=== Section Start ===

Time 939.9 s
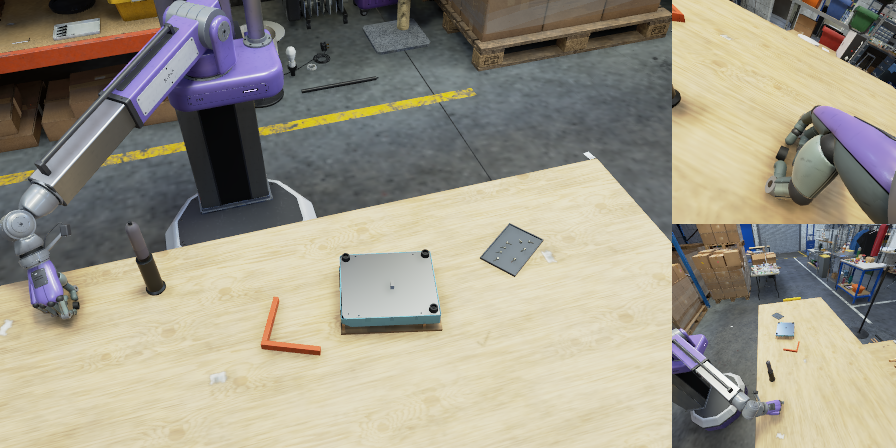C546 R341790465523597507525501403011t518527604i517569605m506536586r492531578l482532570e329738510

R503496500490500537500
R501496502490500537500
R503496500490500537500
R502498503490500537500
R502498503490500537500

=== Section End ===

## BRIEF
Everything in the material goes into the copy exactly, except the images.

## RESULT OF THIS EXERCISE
Time 939.9 s
C546 R341790465523597507525501403011t518527604i517569605m506536586r492531578l482532570e329738510

R503496500490500537500
R501496502490500537500
R503496500490500537500
R502498503490500537500
R502498503490500537500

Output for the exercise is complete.